Young humans and animals in the wild can go from rest to full pelt in the blink of an eye. It’s one of the hallmarks of youth and dynamic vitality that the body can cope with sudden changes in conditions (output 10% to output 95%); the cheetah from a standing start to 60mph in five seconds; the cat on your sofa, from semi-asleep to jumping up the curtains in an instant when a bird flies past the window.
When one gets older, even if fit, strong, flexible, etc., it takes ‘more time to get going’ - no way are we going to risk pulling something by going from cold to max effort. In the wild the lion doesn’t normally telegraph her attack, neither the crocodile. On the city streets we don’t have a warm-up before a run for the bus or a street fight.
We hear stories of people with ‘dicky’ hearts having a heart failure from plunging into freezing water, and the elderly dying from the shock of being mugged. If the antifragility of the body is activated by overload or stress, to keep young and vital we should undertake more sessions without a warm-up, not less - we don’t want to protect the body but utilise its adaptive processes. “What about injury?” Well, you don’t robustify the system by overprotecting it; in any case, injury is (mostly) caused by the above factors, not from lack of warm-up.
Note: Doing a performance session without a warm-up will most likely lead to a poorer session overall, but a ‘no warm-up’ session is a different kind of conditioning. If you run off hard without a warm-up for a four miler or hill session (say), you get straight into oxygen debt - this generally leads to a more uncomfortable run (even if you slow down), but, again, this is a different type of conditioning, one we’re taught to avoid by warming up. Who knows? Importantly, it gets one psychologically used to running full pelt from nothing; something which people over forty avoid.
The Acute and the Chronic
Modern life is characterised by the transfer of the acute to the chronic. The acute things which make us stronger (or kill us) have given way to chronic work, chronic exercise, chronic food intake, chronic conditions, chronic medication, and the drip, drip, of chronic stress and depression. The chronic leads to physical and psychological fragility.

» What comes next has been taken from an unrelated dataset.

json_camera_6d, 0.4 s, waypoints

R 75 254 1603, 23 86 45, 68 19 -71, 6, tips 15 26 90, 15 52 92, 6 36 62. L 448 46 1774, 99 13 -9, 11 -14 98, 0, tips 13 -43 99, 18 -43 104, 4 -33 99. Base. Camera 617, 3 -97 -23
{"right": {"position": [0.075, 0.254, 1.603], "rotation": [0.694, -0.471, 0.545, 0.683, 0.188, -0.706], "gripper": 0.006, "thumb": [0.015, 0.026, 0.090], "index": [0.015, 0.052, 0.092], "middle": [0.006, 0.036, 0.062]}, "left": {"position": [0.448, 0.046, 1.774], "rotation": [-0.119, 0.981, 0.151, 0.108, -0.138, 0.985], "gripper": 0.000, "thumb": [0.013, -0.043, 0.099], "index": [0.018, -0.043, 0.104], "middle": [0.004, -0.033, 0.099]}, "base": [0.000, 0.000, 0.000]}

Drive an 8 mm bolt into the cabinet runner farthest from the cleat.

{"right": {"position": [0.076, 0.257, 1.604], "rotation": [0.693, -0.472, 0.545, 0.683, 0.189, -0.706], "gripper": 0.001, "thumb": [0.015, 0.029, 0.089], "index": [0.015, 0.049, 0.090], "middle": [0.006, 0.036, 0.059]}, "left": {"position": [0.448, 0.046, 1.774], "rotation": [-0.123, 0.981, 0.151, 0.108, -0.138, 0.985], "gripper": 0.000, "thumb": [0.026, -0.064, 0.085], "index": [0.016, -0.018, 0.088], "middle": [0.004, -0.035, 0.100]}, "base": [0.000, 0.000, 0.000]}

For many, middle-age is marked by; 1/ the accumulation of ‘damage’ from years of non or inappropriate input/stimulus leading to chronic conditions; 2/ the body being less able to withstand/generate >1Std dev. The body is now reducing its range of effectiveness.
If ageing is the diminishing ability to cope with or generate extremes then we need to go towards what ‘harms’ us, not deny it. A street fight fought bravely, win or lose, boosts your testosterone for six months (Do I have proof? No. But you ‘feel’ good).

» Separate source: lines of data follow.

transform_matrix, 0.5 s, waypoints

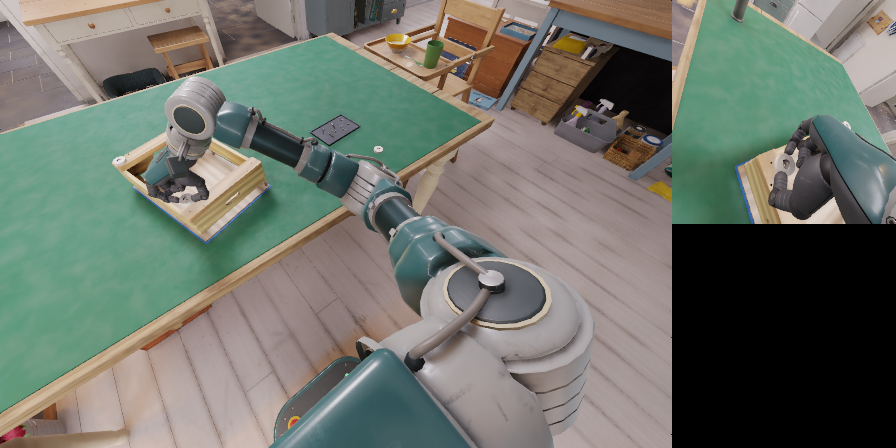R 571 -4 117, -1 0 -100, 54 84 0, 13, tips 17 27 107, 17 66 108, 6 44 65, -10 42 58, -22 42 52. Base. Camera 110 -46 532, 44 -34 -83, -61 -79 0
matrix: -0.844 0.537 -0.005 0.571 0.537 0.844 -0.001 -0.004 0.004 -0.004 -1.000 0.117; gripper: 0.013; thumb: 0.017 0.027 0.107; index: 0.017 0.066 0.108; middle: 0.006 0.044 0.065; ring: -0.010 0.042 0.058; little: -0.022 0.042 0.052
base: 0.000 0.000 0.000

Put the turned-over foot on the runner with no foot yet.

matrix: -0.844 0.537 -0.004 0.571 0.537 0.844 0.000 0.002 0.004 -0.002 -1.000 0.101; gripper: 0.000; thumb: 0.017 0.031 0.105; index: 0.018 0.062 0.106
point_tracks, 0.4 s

Sprints and HIIT make you stronger and more wild, whereas jogging and calorie counting turns you into a boring, sandwich- eating fart.
Most of the problems of human health come from being too domesticated – not wild enough (including the food we eat). We have evened out acute hits of physical stress and adrenaline for chronic manmade stress. We swopped robust, hard graft, for jogging and Pilates. At the same time we’ve been told to avoid things which could harm us; the Sun, dirt, germs, eggs, red meat - elements of our lives for two million years, and to eat more wheat, grains, pasta, rice and low-fat products.

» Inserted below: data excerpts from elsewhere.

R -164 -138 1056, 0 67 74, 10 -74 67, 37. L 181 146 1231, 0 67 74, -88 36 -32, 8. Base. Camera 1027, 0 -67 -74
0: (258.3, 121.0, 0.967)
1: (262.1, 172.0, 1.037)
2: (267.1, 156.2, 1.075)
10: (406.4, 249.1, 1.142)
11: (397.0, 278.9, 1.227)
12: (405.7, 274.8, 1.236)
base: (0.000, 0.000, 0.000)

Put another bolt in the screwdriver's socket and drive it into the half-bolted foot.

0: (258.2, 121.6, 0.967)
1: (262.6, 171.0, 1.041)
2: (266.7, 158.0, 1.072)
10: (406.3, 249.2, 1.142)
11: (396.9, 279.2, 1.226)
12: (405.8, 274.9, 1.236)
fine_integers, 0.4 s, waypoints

The ‘scientifically proven’ aerobics paradigm recommended three meals a day with snacks between, a high carbohydrate diet, healthy grains, polyunsaturates, low protein, low fat, energy balance, superfoods, wholefoods, five-a-day, light resistance, high endurance, fat-burning exercise, on and on; in other words, the derangements of modernity – practically the reverse of our evolutionary history. In the aerobics world everything was balanced, moderate and chronic – being half alive.
It’s not surprising that when you live like this your body is less able to cope with the variation and randomness of real life - adrenaline, fights, high heart rates.
Weakness, sarcopenia, dynapenia and systemic fragilisation all affect your ability to bear variation and extreme demands.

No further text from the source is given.